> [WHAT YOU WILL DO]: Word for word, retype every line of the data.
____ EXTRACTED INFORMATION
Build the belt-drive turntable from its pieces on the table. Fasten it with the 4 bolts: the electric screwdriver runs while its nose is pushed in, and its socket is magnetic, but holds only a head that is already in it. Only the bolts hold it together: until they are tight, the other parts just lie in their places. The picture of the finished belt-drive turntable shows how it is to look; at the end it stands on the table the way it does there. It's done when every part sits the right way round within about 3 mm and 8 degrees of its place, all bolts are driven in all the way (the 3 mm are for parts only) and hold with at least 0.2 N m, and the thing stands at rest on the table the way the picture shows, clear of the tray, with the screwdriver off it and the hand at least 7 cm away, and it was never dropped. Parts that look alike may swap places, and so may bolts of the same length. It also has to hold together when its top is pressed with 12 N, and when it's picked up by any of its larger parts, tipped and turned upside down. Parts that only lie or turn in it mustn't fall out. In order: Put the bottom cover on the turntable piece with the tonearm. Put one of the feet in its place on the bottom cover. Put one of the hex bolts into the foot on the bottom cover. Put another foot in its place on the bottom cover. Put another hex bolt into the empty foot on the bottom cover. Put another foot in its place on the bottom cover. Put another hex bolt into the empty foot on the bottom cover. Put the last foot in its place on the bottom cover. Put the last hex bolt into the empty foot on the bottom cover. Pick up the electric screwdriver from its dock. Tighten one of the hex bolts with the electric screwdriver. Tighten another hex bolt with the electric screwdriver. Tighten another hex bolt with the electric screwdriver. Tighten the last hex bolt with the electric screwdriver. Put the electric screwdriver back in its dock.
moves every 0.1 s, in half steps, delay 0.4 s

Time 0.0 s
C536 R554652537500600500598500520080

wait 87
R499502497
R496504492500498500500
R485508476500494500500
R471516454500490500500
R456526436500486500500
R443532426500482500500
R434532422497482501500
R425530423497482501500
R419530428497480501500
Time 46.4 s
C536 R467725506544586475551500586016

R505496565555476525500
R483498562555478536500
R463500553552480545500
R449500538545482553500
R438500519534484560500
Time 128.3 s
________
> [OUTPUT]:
Build the belt-drive turntable from its pieces on the table. Fasten it with the 4 bolts: the electric screwdriver runs while its nose is pushed in, and its socket is magnetic, but holds only a head that is already in it. Only the bolts hold it together: until they are tight, the other parts just lie in their places. The picture of the finished belt-drive turntable shows how it is to look; at the end it stands on the table the way it does there. It's done when every part sits the right way round within about 3 mm and 8 degrees of its place, all bolts are driven in all the way (the 3 mm are for parts only) and hold with at least 0.2 N m, and the thing stands at rest on the table the way the picture shows, clear of the tray, with the screwdriver off it and the hand at least 7 cm away, and it was never dropped. Parts that look alike may swap places, and so may bolts of the same length. It also has to hold together when its top is pressed with 12 N, and when it's picked up by any of its larger parts, tipped and turned upside down. Parts that only lie or turn in it mustn't fall out. In order: Put the bottom cover on the turntable piece with the tonearm. Put one of the feet in its place on the bottom cover. Put one of the hex bolts into the foot on the bottom cover. Put another foot in its place on the bottom cover. Put another hex bolt into the empty foot on the bottom cover. Put another foot in its place on the bottom cover. Put another hex bolt into the empty foot on the bottom cover. Put the last foot in its place on the bottom cover. Put the last hex bolt into the empty foot on the bottom cover. Pick up the electric screwdriver from its dock. Tighten one of the hex bolts with the electric screwdriver. Tighten another hex bolt with the electric screwdriver. Tighten another hex bolt with the electric screwdriver. Tighten the last hex bolt with the electric screwdriver. Put the electric screwdriver back in its dock.
moves every 0.1 s, in half steps, delay 0.4 s

Time 0.0 s
C536 R554652537500600500598500520080

wait 87
R499502497
R496504492500498500500
R485508476500494500500
R471516454500490500500
R456526436500486500500
R443532426500482500500
R434532422497482501500
R425530423497482501500
R419530428497480501500
Time 46.4 s
C536 R467725506544586475551500586016

R505496565555476525500
R483498562555478536500
R463500553552480545500
R449500538545482553500
R438500519534484560500
Time 128.3 s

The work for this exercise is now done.